My Attempt: To start and explain the idea I do that on a 1D lattice like shown in the figure
The matrixForm for this case comes from this.
I create a 1D chain using the following code (I use a fucntion SquareGrid defined below)
N = 3; % Number of points
pts = squareGrid([0 0 (N-1) 0], [1 1]);
scatter(pts(:,1),pts(:,2),50,'o', 'filled')

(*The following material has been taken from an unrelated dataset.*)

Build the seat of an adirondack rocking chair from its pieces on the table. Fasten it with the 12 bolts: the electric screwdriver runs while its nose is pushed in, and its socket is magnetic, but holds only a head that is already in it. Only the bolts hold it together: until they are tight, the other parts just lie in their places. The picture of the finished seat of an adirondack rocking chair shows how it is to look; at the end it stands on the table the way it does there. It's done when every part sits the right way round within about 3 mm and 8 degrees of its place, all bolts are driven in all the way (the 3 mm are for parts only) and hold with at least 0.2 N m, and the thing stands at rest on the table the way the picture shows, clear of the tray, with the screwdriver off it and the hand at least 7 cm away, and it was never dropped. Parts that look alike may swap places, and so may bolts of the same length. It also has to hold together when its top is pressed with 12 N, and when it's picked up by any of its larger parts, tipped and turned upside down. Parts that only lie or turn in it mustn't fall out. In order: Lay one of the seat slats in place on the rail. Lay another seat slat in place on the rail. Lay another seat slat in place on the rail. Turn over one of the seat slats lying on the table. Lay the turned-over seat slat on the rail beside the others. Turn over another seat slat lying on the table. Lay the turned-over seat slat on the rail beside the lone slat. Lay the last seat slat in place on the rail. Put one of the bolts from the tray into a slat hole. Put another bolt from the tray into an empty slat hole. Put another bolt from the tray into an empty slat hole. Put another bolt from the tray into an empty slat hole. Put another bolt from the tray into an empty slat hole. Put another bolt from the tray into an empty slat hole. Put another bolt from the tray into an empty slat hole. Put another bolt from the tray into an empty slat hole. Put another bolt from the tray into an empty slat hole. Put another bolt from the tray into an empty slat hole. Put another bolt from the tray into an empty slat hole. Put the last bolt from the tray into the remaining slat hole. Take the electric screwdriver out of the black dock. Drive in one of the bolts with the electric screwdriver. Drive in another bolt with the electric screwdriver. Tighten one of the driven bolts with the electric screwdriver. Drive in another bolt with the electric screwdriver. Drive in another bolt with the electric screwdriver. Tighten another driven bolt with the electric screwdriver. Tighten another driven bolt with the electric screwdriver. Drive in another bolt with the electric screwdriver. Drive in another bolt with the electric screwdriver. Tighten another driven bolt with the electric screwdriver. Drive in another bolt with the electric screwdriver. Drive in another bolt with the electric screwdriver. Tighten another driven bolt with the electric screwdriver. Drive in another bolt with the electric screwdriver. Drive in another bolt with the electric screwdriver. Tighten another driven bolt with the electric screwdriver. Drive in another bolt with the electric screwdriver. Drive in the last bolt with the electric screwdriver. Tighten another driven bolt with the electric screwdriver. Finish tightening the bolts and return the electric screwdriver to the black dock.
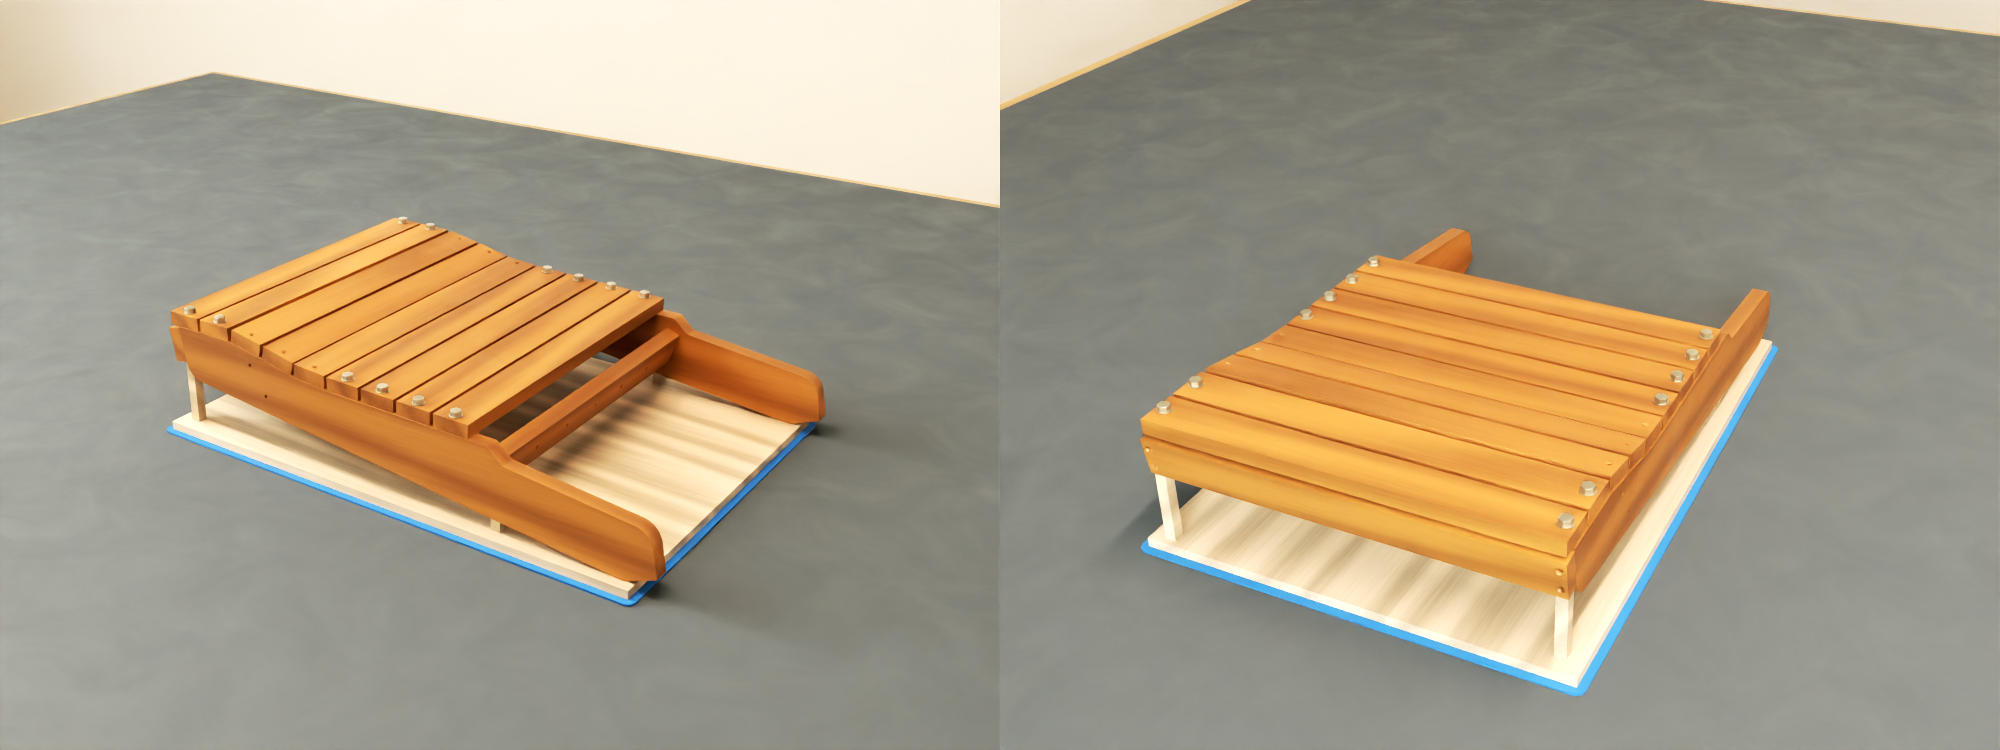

Now I want a matrixform such that I can see hopping between the sites which are neigbors. First and last sites are linked. For this i do the following.
N =5; % Number of sites
t = 1; % value for hopping
t_vec = repmat(t, [1,N-1]); % making a vector of size N-1 with t
H_tb = diag(t_vec, 1) + diag(t_vec, -1);
H_tb(1,5) = t; H_tb(5,1) = t; % linking first and last points
H_tb
Now I have the matricform as shown above which does what I wanted for a 1D chain. Now i want to do the same for 2D, square lattice. This is where I am stuck. How do make a matrixform such as above which takes into account all the hoppings between nearest sites? Any help would be appreciated. Thank You.
pts = squareGrid([0 0 1 1], [1 1]);
scatter(pts(:,1),pts(:,2),50,'o', 'filled')
For this I use a function SquareGrid as below.
function varargout = squareGrid(bounds, dim)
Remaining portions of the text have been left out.